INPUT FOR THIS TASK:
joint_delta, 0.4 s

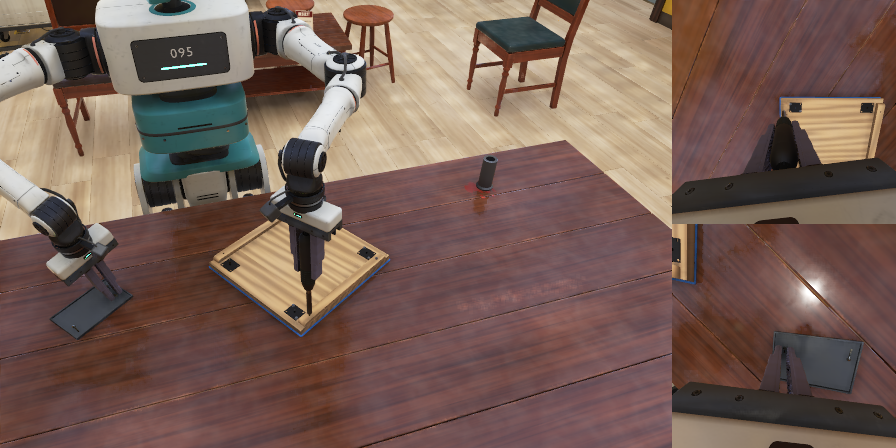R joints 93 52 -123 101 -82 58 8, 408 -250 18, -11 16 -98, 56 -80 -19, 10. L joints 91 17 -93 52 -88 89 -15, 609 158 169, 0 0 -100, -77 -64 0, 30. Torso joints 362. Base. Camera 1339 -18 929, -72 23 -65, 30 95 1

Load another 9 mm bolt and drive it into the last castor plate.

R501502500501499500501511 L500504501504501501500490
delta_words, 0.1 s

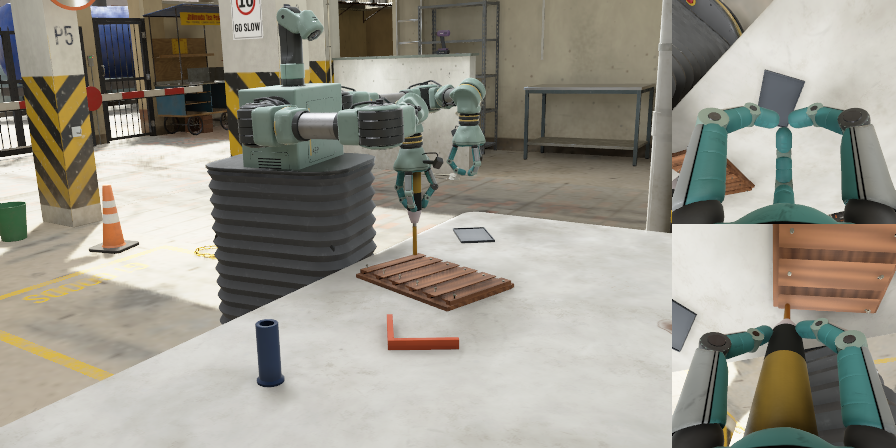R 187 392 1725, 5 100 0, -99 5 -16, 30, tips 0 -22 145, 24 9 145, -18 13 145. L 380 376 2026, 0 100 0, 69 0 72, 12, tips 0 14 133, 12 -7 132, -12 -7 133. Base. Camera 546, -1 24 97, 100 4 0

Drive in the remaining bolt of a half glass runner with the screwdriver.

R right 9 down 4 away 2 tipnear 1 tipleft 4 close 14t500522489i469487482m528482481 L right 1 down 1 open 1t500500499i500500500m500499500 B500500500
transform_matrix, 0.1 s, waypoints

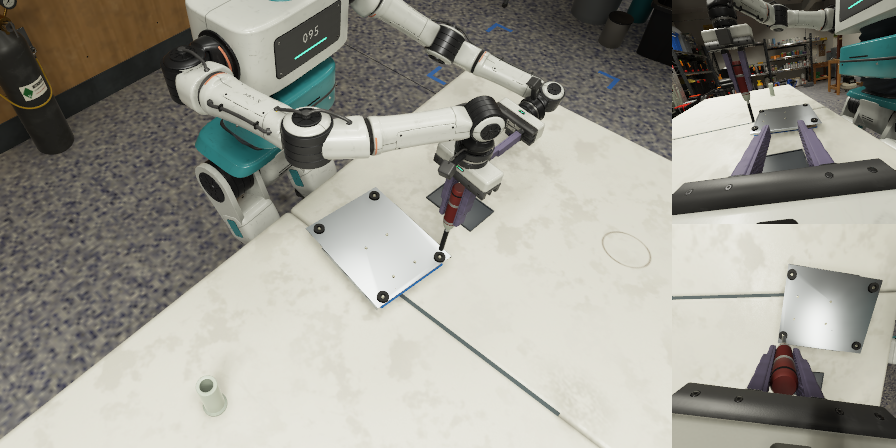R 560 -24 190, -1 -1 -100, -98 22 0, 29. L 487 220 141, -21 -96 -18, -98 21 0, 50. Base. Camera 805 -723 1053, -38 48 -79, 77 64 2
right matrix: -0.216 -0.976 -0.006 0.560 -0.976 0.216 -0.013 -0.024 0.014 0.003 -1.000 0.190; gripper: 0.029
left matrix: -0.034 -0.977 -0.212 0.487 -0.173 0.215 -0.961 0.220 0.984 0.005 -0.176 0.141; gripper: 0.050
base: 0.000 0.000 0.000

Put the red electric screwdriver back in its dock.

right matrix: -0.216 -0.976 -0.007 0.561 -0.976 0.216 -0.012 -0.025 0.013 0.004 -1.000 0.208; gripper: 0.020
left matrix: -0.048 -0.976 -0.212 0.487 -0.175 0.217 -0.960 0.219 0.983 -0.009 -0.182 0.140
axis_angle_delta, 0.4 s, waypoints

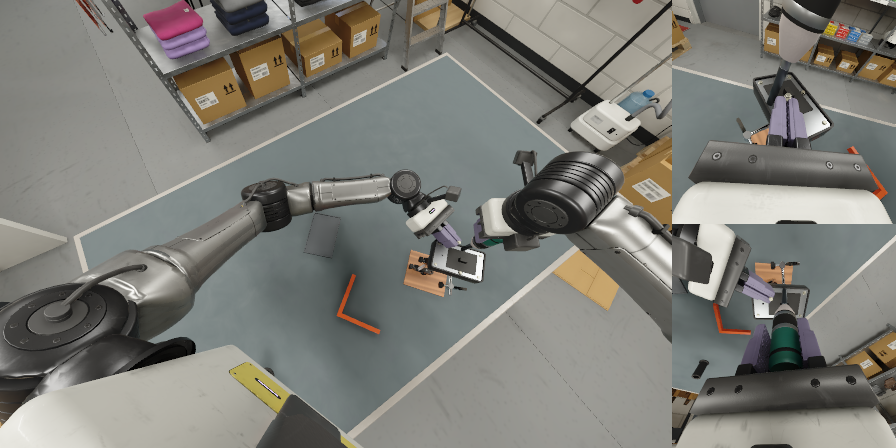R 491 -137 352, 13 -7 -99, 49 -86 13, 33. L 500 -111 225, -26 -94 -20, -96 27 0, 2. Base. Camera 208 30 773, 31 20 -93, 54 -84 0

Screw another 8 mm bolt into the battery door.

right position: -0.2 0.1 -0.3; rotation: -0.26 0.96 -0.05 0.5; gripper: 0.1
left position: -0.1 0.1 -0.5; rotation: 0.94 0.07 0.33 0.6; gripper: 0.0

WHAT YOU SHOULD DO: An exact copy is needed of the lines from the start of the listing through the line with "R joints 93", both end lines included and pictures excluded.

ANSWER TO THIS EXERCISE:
joint_delta, 0.4 s

R joints 93 52 -123 101 -82 58 8, 408 -250 18, -11 16 -98, 56 -80 -19, 10. L joints 91 17 -93 52 -88 89 -15, 609 158 169, 0 0 -100, -77 -64 0, 30. Torso joints 362. Base. Camera 1339 -18 929, -72 23 -65, 30 95 1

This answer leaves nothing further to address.